One hundred eights patients who received hemodialysis and 13 non-hemodialysis H. pylori-negative controls underwent gastroduodenoscopy to evaluate the severity of gastric atrophy. Serum levels of pepsinogen (PG) were measured as serum markers of gastric atrophy. H. pylori infection was evaluated by anti-H. pylori IgG antibody, rapid urease test and culture test. We classified H. pylori infection status as non-infection, present infection and past infection. In addition, plasma acyl-ghrelin and desacyl-ghrelin levels were measured by enzyme-linked immunosorbent assay.

RESULTS

Infection rate of H. pylori was 45.4% (49/108). Acyl-ghrelin level in the non-infection group (39.4 ± 23.0 fmol/mL) was significantly higher than in the past (23.4 ± 19.9 fmol/mL, P = 0.005) and present infection groups (19.5 ± 14.0 fmol/mL, P < 0.001). Furthermore, desacyl-ghrelin level in the non-infection group (353.2 ± 190.2 fmol/mL) was significantly higher than those in the past (234.9 ± 137.5 fmol/mL, P = 0.008) and present infection groups (211.8 ± 124.2 fmol/mL, P < 0.001). Acyl-ghrelin was positively correlated with the PG I level and PG I/II ratio (|R| = 0.484, P < 0.001 and |R| = 0.403, P < 0.001, respectively). Both ghrelins were significantly decreased in accordance with the progress of endoscopic atrophy (both P < 0.001) and acyl-ghrelin was significantly lower in patients with mild, moderate and severe atrophy (24.5 ± 23.1 fmol/mL, 20.2 ± 14.9 fmol/mL and 18.3 ± 11.8 fmol/mL) than in those with non-atrophy (39.4 ± 22.2 fmol/mL, P = 0.039, P = 0.002 and P < 0.001, respectively).

CONCLUSION

In hemodialysis patients, plasma ghrelin level was associated with the endoscopic and serological severity of atrophy related to H. pylori infection.

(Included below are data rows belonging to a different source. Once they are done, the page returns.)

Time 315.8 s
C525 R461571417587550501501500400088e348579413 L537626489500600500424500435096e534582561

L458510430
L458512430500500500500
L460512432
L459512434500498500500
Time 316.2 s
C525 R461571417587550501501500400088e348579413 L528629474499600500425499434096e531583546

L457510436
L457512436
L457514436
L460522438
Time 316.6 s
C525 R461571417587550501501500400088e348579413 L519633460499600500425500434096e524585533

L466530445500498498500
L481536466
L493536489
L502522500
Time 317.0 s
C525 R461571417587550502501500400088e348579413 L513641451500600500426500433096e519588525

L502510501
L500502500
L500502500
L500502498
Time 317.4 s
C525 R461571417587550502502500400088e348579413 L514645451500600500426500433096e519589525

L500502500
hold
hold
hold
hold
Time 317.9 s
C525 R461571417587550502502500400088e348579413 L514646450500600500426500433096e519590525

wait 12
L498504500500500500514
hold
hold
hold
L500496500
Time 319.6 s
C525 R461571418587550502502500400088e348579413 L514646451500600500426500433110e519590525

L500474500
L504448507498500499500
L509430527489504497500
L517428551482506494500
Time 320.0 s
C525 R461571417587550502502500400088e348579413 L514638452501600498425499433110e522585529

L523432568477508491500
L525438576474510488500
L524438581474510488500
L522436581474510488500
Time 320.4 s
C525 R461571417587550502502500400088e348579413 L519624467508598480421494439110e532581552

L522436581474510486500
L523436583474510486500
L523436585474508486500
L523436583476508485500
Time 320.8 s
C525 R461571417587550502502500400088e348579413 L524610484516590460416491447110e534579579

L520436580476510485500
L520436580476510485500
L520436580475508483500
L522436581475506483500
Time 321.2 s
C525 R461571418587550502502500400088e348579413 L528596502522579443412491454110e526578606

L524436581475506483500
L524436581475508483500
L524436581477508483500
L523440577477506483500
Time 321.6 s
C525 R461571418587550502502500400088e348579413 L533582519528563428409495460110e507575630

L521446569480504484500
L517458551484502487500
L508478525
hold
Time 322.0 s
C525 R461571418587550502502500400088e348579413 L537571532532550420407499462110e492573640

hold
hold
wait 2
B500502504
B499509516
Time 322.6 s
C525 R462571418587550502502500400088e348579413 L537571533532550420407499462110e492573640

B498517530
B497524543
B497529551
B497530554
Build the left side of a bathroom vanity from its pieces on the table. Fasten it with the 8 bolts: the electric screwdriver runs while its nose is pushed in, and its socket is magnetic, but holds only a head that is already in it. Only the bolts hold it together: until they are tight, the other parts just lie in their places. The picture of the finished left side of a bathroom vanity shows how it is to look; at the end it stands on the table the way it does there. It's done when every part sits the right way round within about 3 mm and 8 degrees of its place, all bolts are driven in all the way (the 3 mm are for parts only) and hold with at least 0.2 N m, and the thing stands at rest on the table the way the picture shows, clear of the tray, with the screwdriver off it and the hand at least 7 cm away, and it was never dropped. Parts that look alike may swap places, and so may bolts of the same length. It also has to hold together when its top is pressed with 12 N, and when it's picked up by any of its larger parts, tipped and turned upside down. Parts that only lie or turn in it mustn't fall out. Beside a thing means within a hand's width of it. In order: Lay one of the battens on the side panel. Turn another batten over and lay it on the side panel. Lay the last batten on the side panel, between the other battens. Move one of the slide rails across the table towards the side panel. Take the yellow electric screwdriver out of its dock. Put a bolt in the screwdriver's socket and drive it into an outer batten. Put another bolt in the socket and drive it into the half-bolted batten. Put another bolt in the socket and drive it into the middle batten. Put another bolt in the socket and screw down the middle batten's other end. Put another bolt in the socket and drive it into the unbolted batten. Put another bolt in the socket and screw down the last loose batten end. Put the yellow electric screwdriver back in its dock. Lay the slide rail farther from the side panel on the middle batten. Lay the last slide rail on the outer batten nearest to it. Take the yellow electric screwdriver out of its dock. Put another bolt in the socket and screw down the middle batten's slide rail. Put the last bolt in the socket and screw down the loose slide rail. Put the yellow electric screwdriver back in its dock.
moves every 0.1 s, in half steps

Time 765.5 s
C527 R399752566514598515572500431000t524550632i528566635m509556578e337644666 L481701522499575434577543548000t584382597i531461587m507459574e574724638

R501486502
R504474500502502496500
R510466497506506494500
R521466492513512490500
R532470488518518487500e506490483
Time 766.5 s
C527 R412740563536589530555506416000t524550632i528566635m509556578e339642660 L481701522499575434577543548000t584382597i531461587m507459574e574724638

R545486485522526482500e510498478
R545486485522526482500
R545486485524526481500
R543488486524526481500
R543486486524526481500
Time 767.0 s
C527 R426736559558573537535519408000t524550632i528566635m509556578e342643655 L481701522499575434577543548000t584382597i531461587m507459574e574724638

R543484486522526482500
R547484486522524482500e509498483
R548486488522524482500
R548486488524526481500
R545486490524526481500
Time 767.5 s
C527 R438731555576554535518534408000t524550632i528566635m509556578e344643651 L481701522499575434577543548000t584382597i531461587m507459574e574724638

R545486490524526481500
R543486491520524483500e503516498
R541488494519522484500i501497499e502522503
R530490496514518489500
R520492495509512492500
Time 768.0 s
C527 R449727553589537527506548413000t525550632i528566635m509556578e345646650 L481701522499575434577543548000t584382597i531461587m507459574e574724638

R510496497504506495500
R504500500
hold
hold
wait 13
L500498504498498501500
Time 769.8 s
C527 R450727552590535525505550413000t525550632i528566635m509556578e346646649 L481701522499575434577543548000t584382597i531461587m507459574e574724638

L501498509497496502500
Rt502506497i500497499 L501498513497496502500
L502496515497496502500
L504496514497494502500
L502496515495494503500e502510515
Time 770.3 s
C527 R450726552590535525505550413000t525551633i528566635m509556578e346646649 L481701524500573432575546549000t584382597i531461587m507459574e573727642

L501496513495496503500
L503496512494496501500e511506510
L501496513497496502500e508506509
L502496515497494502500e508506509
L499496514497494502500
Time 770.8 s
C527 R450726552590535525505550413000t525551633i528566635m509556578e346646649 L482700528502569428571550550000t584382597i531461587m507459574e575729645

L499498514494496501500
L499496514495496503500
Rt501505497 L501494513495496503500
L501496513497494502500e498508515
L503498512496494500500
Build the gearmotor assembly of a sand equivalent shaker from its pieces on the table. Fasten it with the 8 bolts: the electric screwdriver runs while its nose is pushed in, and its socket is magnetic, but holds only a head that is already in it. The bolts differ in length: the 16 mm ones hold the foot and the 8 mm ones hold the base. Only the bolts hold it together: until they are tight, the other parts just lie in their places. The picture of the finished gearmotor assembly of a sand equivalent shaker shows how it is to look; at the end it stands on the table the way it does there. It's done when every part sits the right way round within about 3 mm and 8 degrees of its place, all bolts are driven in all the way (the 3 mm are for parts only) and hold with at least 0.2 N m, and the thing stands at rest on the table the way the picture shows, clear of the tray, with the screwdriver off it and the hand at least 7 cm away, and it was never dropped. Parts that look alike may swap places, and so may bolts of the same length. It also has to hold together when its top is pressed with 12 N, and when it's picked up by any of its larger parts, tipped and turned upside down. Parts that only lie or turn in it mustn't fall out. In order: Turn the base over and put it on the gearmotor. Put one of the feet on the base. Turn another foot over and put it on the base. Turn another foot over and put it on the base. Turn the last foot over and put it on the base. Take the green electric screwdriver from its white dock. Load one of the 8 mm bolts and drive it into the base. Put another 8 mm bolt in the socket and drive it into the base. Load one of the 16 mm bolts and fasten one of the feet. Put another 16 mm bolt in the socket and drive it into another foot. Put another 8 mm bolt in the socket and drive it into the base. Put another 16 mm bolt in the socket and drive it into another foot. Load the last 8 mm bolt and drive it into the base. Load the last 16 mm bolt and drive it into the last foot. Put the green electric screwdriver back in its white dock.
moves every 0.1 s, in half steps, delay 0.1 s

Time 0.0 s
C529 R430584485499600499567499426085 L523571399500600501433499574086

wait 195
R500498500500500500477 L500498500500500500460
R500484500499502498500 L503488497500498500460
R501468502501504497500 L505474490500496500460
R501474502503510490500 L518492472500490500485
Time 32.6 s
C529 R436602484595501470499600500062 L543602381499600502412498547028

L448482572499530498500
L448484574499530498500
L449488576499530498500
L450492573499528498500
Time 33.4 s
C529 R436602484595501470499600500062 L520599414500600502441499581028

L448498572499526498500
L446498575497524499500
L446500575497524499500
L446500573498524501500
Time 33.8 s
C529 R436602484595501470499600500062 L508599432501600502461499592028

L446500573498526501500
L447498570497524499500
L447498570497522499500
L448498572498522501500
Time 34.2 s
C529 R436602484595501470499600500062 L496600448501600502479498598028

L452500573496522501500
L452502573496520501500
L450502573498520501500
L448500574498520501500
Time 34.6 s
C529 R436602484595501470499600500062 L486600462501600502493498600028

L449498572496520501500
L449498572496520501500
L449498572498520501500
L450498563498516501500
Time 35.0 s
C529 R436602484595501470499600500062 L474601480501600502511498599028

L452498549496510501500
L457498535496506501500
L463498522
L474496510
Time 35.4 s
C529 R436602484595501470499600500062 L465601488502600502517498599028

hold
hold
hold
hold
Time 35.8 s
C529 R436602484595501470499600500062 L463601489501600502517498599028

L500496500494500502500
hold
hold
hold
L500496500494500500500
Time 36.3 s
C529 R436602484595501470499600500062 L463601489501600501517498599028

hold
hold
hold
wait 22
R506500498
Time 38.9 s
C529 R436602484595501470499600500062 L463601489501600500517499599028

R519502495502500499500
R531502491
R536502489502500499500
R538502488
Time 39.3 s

Keywords: Acyl-ghrelin; Desacyl-ghrelin; Helicobacter pylori; Hemodialysis; Pepsinogen

Core tip: Ghrelin enhances the orexigenic effect, protein anabolism, anti-inflammatory actions and cardiovascular protection in hemodialysis patients. Helicobacter pylori (H. pylori) infection and gastric mucosal atrophy affect ghrelin level in subjects with normal renal function. However, it is unclear whether ghrelin in hemodialysis patients relates to H. pylori status or gastric mucosal atrophy. This study demonstrated that plasma ghrelin level was associated with endoscopic and serological severity of atrophy related with H. pylori infection in hemodalysis patients. Therefore, eradication therapy of H. pylori before the progression of atrophy might improve ghrelin level associated with nutrition status, such as protein-energy wasting.